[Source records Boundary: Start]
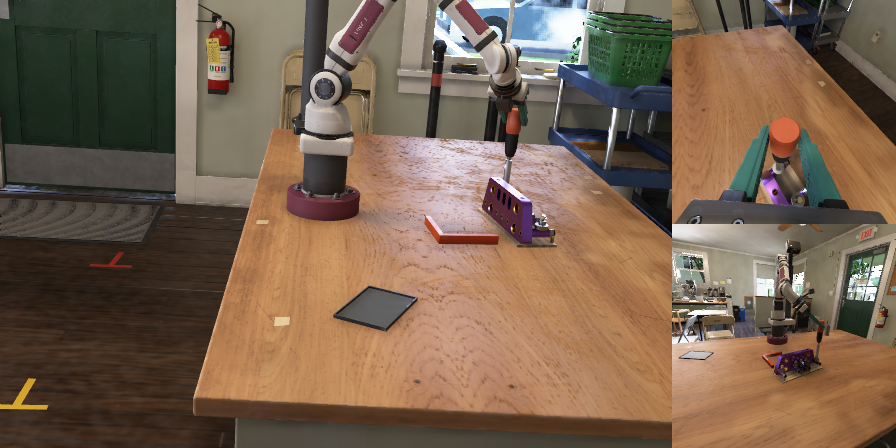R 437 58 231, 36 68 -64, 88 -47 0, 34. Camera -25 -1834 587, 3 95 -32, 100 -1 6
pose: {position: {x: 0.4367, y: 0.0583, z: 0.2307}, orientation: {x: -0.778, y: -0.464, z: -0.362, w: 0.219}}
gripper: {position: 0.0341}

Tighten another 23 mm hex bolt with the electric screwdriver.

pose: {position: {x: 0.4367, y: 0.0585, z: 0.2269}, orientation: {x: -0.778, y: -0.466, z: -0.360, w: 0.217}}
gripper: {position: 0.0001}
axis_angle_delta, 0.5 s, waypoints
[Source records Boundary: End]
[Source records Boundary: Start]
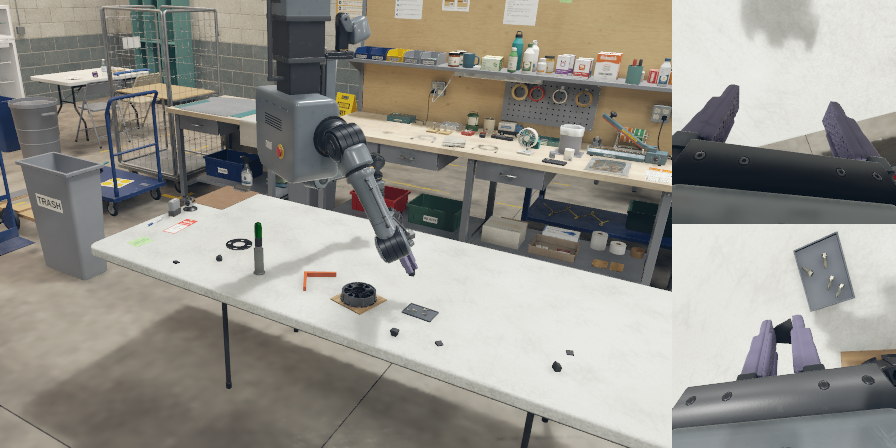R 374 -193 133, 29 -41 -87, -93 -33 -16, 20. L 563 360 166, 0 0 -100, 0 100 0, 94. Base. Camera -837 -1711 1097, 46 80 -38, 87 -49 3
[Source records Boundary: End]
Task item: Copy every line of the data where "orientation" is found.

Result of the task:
pose: {position: {x: 0.4367, y: 0.0583, z: 0.2307}, orientation: {x: -0.778, y: -0.464, z: -0.362, w: 0.219}}
pose: {position: {x: 0.4367, y: 0.0585, z: 0.2269}, orientation: {x: -0.778, y: -0.466, z: -0.360, w: 0.217}}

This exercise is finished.